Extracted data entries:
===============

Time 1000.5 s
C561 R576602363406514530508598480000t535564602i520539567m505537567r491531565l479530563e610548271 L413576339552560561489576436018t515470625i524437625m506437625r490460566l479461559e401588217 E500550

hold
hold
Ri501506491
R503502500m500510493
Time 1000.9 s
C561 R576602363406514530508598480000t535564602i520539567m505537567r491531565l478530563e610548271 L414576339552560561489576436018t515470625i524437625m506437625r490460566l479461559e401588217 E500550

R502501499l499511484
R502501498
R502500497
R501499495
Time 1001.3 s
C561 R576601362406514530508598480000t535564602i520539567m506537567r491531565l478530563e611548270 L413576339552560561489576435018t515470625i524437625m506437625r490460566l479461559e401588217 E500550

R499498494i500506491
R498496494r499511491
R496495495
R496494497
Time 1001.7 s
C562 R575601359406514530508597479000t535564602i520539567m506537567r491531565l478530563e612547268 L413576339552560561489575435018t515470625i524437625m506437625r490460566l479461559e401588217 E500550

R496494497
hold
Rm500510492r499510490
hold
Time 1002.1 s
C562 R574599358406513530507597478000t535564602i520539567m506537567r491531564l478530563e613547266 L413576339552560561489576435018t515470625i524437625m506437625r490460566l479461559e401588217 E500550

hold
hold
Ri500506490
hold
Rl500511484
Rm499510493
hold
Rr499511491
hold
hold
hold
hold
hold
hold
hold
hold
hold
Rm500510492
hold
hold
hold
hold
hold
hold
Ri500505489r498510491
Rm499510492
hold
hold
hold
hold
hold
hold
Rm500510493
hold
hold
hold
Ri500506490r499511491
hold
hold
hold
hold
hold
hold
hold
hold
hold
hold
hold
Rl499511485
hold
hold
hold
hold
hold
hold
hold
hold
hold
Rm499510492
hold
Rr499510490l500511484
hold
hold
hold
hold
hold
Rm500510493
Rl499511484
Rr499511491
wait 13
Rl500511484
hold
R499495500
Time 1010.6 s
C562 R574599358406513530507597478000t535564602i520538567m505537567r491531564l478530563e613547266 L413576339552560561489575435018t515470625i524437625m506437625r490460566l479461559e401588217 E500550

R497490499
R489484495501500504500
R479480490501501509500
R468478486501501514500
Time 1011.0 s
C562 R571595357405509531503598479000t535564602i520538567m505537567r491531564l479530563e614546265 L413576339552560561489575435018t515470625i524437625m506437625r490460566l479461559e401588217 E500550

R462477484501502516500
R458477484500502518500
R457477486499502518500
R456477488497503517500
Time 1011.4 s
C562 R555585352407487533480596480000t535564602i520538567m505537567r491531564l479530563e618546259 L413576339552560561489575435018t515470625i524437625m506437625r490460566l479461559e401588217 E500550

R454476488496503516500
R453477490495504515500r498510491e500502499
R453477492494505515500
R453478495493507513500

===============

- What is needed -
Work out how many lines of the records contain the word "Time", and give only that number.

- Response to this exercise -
8